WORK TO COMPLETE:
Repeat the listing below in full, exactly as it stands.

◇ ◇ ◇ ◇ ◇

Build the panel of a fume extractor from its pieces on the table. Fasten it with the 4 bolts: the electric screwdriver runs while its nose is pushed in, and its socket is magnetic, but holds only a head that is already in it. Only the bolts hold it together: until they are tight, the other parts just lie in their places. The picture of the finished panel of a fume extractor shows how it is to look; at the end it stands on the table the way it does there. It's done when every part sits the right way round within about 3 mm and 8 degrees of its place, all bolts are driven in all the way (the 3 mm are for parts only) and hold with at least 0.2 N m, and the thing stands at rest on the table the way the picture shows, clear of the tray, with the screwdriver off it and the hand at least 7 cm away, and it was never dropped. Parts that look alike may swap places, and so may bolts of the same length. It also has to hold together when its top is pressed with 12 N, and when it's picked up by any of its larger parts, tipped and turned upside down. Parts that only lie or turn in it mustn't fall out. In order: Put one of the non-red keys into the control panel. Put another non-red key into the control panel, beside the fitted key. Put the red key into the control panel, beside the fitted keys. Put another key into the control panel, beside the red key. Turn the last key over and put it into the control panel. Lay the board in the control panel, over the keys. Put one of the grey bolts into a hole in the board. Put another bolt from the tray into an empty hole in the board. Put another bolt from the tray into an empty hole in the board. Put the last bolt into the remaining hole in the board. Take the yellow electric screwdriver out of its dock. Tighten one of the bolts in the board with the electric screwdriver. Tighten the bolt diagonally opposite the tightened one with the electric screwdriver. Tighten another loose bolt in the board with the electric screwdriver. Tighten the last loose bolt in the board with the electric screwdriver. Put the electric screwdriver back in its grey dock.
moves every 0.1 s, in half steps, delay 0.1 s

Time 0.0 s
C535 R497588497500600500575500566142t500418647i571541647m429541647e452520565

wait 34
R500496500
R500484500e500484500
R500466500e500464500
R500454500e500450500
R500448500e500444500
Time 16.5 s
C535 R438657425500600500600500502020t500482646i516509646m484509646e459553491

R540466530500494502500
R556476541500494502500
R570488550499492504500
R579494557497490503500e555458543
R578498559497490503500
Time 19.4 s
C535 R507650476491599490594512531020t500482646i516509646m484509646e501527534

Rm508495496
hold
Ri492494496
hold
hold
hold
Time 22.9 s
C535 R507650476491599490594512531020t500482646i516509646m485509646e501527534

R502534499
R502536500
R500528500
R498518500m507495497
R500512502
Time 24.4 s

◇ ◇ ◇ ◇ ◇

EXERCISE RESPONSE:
Build the panel of a fume extractor from its pieces on the table. Fasten it with the 4 bolts: the electric screwdriver runs while its nose is pushed in, and its socket is magnetic, but holds only a head that is already in it. Only the bolts hold it together: until they are tight, the other parts just lie in their places. The picture of the finished panel of a fume extractor shows how it is to look; at the end it stands on the table the way it does there. It's done when every part sits the right way round within about 3 mm and 8 degrees of its place, all bolts are driven in all the way (the 3 mm are for parts only) and hold with at least 0.2 N m, and the thing stands at rest on the table the way the picture shows, clear of the tray, with the screwdriver off it and the hand at least 7 cm away, and it was never dropped. Parts that look alike may swap places, and so may bolts of the same length. It also has to hold together when its top is pressed with 12 N, and when it's picked up by any of its larger parts, tipped and turned upside down. Parts that only lie or turn in it mustn't fall out. In order: Put one of the non-red keys into the control panel. Put another non-red key into the control panel, beside the fitted key. Put the red key into the control panel, beside the fitted keys. Put another key into the control panel, beside the red key. Turn the last key over and put it into the control panel. Lay the board in the control panel, over the keys. Put one of the grey bolts into a hole in the board. Put another bolt from the tray into an empty hole in the board. Put another bolt from the tray into an empty hole in the board. Put the last bolt into the remaining hole in the board. Take the yellow electric screwdriver out of its dock. Tighten one of the bolts in the board with the electric screwdriver. Tighten the bolt diagonally opposite the tightened one with the electric screwdriver. Tighten another loose bolt in the board with the electric screwdriver. Tighten the last loose bolt in the board with the electric screwdriver. Put the electric screwdriver back in its grey dock.
moves every 0.1 s, in half steps, delay 0.1 s

Time 0.0 s
C535 R497588497500600500575500566142t500418647i571541647m429541647e452520565

wait 34
R500496500
R500484500e500484500
R500466500e500464500
R500454500e500450500
R500448500e500444500
Time 16.5 s
C535 R438657425500600500600500502020t500482646i516509646m484509646e459553491

R540466530500494502500
R556476541500494502500
R570488550499492504500
R579494557497490503500e555458543
R578498559497490503500
Time 19.4 s
C535 R507650476491599490594512531020t500482646i516509646m484509646e501527534

Rm508495496
hold
Ri492494496
hold
hold
hold
Time 22.9 s
C535 R507650476491599490594512531020t500482646i516509646m485509646e501527534

R502534499
R502536500
R500528500
R498518500m507495497
R500512502
Time 24.4 s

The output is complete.